Soon after Tom finished high school his girlfriend, Elka, became pregnant and he had to put his plans and dreams on hold when he married her. He was just nineteen years old. He soon discovered that she was a deeply troubled young woman who found it difficult to adjust to motherhood. The quality of her parenting was erratic, she left home on several occasions and Tom often feared for Curtis’s safety. When she left for the final time Curtis was five, his sister Erin was just three months old and Tom was thrust into single-parenthood. Essentially a decent, if rather taciturn man, he always strove to do the right thing – for his children, his employees and even for the animals he liked to hunt –all creatures deserved a “clean” kill and, if he just wounded them, he saw it as his duty to track them down and finish what he had started. From the glimpses we get of some very tender moments with his children, although he “wasn’t in the habit of holding his children”, it is clear that he isn’t an emotionless man. However, he is emotionally illiterate – “I’ve never been any good at giving people what they need” – and, for the most part, demonstrates his caring by fixing things; by looking for practical solutions to problems. He had made sacrifices to bring up his children but now, with Curtis having left home a few years earlier, and Erin soon to be going to university, he could now plan to fulfil his own dream of buying a plot of land in the forest he loved, building a cabin and living as he wanted to. However, when he is working deep in the forest, with his team of planters, the police come looking for Curtis and he swiftly recognises that parenthood has no cut-off point, that he needs to leave the forest, to track his son down before the police do, and to find a way to guide him through this crisis. He acknowledges to himself that he has so often failed his son, and that the last time he saw him he had failed to listen when Curtis tried to tell him about the accident; he must not fail him again.

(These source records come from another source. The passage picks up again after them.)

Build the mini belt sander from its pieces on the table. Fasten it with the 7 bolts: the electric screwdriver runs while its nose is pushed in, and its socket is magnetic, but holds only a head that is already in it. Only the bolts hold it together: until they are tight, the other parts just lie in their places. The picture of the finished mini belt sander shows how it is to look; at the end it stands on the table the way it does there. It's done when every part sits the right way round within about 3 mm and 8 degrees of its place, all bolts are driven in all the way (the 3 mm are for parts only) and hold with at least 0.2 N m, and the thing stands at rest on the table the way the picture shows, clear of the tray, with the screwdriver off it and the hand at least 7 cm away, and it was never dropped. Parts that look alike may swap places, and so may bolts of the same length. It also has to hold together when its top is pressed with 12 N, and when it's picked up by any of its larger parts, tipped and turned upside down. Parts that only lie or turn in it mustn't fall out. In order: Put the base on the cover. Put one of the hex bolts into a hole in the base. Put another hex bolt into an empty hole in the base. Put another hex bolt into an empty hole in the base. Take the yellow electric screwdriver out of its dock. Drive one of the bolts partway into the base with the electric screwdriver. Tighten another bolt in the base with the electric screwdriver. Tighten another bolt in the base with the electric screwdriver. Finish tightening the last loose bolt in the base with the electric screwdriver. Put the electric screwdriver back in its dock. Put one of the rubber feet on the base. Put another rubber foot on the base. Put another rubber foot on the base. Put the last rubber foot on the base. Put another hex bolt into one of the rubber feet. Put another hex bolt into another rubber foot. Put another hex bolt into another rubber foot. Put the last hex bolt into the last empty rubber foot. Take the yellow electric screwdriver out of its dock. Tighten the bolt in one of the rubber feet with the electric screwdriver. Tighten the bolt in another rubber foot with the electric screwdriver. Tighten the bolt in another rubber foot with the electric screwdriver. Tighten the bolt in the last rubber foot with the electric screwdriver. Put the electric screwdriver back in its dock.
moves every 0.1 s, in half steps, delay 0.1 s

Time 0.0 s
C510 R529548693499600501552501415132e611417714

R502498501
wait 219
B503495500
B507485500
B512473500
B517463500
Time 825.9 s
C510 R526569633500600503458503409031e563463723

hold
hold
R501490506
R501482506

I found this a powerful, sad and haunting story which, once I had started it, I had difficulty putting down – and then, as soon as I had finished it, I wanted to immediately read it again. As the story moved between past and present, I enjoyed the gradual exploration of the changing relationship between father and son, and the reasons behind the difficulties they had in communicating their needs and feelings. In childhood Curtis had always been more of a dreamer than his tomboyish sister. Both children had been taught, from an early age, how to handle a gun but whilst Erin enjoyed the hunting trips with their father and was a good shot, Curtis didn’t, and wasn’t; he felt that he was a disappointment to his father. Although Erin appeared to be on the periphery of the developing story, she came across as something of a lynchpin for both Tom and Curtis, and linked their stories. In fact, the
various women in the story – Erin, Tom’s mother (another lynchpin), his estranged mother in law, who still lives an alternative life-style on a small, remote island, Tom’s girlfriend, the woman he has an affair with in the forestry camp and even Curtis’s girlfriend – all appear, in different ways, to exert a powerful influence on the men in the story, and on its progress. I found all the characters credible and memorable, and found myself caring deeply about what happened to them – even when I felt frustrated with them!
Ideas surrounding personal freedom versus responsibility, negotiating the choices people are faced with throughout life, making sacrifices, fulfilling dreams, were all major, recurring themes throughout the unfolding narrative. I thought that the author captured the psychological dynamics of these struggles in a convincing way, and that she handled the ending of the story in a credible way. I really enjoyed her spare prose – at times lyrical, at other times sharp and edgy – and thought that it really conveyed a powerful sense of people in crisis as well as of time and place. Her descriptions of the forest, of the back-breaking work of re-afforestation, of the mountains and the island were so atmospheric that I could almost smell the earth, see the panoramic views, experience the mist descending – and feel the mosquitoes and black-fly bite!
This truly is a remarkable debut novel, reminiscent for me of Kent Haruf’s Plainsong, and Marilynne Robinson’s Gilead, and I hope it won’t be too long before we are treated to another one from this talented author.